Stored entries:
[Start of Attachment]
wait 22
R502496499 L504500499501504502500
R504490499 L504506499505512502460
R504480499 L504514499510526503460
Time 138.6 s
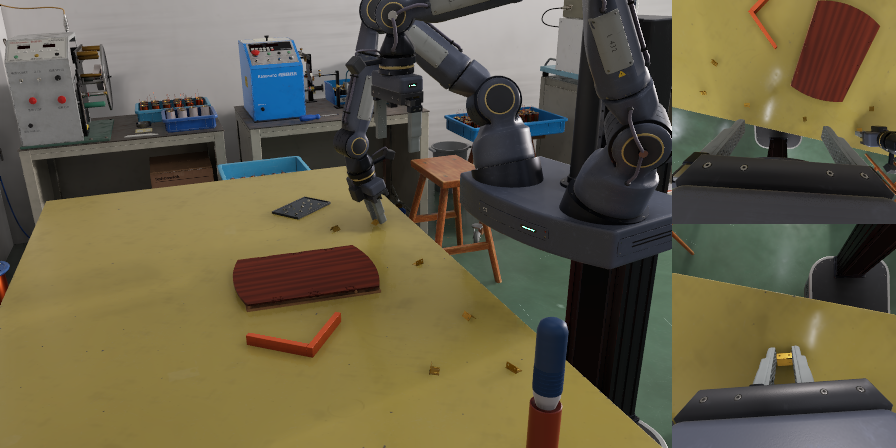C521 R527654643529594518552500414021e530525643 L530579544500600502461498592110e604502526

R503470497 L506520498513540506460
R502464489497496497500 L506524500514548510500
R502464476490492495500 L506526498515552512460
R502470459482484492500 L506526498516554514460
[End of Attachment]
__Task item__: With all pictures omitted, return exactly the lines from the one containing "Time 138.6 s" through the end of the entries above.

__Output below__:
Time 138.6 s
C521 R527654643529594518552500414021e530525643 L530579544500600502461498592110e604502526

R503470497 L506520498513540506460
R502464489497496497500 L506524500514548510500
R502464476490492495500 L506526498515552512460
R502470459482484492500 L506526498516554514460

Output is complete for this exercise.